引言：回归热（Relapsing fever, RF）仍是一种未得到充分关注的人类疾病，其由多种致病性疏螺旋体属（Borrelia, B.）的不同物种引发。回归热螺旋体以人体血液中极高的菌体密度为典型特征，已演化出多种策略以逃避免疫宿主的防御识别机制。在此背景下，研究证实，在与宿主源性分子互作过程中展现多功能结合特性的螺旋体脂蛋白，在黏附、纤维蛋白溶解及补体激活过程中发挥关键作用。 方法：本研究通过酶联免疫吸附试验（Enzyme-Linked Immunosorbent Assay, ELISA），检测了CihC/FbpC同源蛋白与不同人类蛋白质的结合活性，以及蛋白结合型纤溶酶原向具有蛋白水解活性的纤溶酶的转化过程。为分析CihC/FbpC同源蛋白对补体激活的抑制能力，本研究采用了基于微孔板的实验体系。最后，本研究借助AlphaFold预测工具，鉴定出与补体互作的氨基酸残基。 结果与讨论：本研究阐明了来自不同回归热螺旋体的CihC/FbpC同源蛋白结合特性，涉及的菌株包括帕克疏螺旋体（B. parkeri）、赫姆斯疏螺旋体（B. hermsii）、图里卡塔疏螺旋体（B. turicatae）以及回归热疏螺旋体（B. recurrentis），其靶分子包括人类纤连蛋白、纤溶酶原及补体成分C1r。

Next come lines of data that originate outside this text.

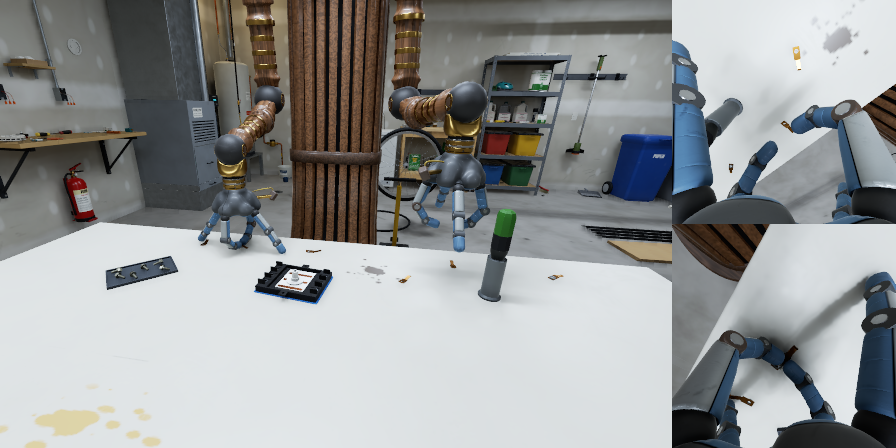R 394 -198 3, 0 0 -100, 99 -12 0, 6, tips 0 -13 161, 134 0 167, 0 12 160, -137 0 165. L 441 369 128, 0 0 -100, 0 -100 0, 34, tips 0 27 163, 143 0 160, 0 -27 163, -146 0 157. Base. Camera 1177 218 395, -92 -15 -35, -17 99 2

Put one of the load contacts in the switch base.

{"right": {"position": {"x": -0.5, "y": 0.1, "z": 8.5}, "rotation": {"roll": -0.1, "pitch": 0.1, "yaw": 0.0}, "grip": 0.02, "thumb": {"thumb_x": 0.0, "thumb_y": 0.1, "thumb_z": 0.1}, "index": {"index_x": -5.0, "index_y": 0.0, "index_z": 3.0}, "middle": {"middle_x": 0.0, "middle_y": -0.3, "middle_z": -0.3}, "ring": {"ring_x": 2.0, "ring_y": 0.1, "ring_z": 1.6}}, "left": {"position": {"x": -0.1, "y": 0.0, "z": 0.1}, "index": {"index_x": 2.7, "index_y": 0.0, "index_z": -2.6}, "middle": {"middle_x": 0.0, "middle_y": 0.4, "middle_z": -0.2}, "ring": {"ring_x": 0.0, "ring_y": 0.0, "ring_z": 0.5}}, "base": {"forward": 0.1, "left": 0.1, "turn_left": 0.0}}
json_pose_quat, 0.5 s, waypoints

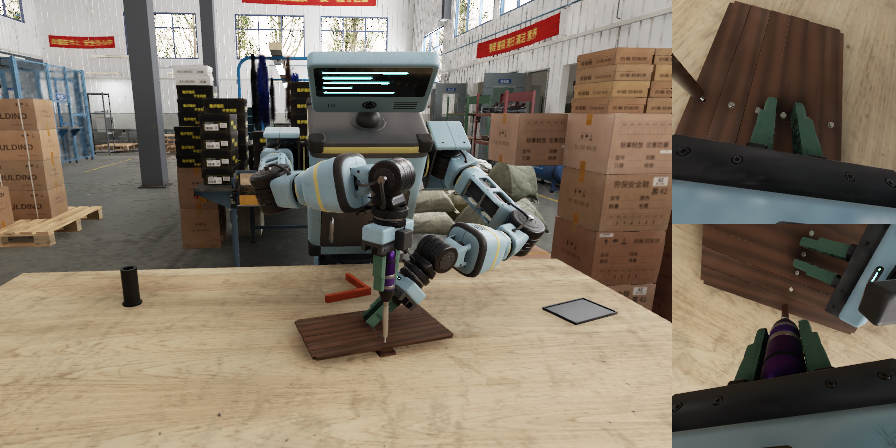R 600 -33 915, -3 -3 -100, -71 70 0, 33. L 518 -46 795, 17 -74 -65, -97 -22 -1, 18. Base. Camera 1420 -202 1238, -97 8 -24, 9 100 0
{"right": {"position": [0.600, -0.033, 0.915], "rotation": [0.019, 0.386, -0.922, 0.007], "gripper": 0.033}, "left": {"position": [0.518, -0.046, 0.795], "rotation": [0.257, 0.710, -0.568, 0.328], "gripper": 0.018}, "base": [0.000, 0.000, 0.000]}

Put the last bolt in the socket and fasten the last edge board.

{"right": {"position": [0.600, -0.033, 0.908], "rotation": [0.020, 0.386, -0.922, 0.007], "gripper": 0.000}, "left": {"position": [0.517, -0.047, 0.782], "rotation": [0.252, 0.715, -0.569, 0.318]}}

所有CihC/FbpC同源蛋白均分别对上述三类分子展现出相似的结合活性。功能实验结果显示，纤溶酶原与所有疏螺旋体蛋白的结合呈剂量依赖性，并可转化为活性纤溶酶。氨甲环酸可几乎完全抑制纤溶酶的蛋白水解活性，表明赖氨酸残基参与了该丝氨酸蛋白酶的互作过程。此外，野生型CihC/FbpC同源蛋白以及回归热疏螺旋体的C端CihC片段，均展现出对补体经典途径的强效灭活能力。将人类血清与除缺失C端区域的CihC/FbpC变体之外的疏螺旋体分子预孵育，可使血清敏感型疏螺旋体细胞免受补体介导的裂解。本研究结合AlphaFold2预测结果与已公开的晶体结构，在CihC/FbpC同源蛋白上定位了参与C1r结合的潜在关键残基，试图解释尽管存在关键残基的替换，C1r结合亲和力仍仅存在较小差异的现象。综上，本研究的数据加深了我们对回归热螺旋体结构与功能高度相似的多功能结合分子的理解，这类分子被认为与致病过程及毒力调控密切相关。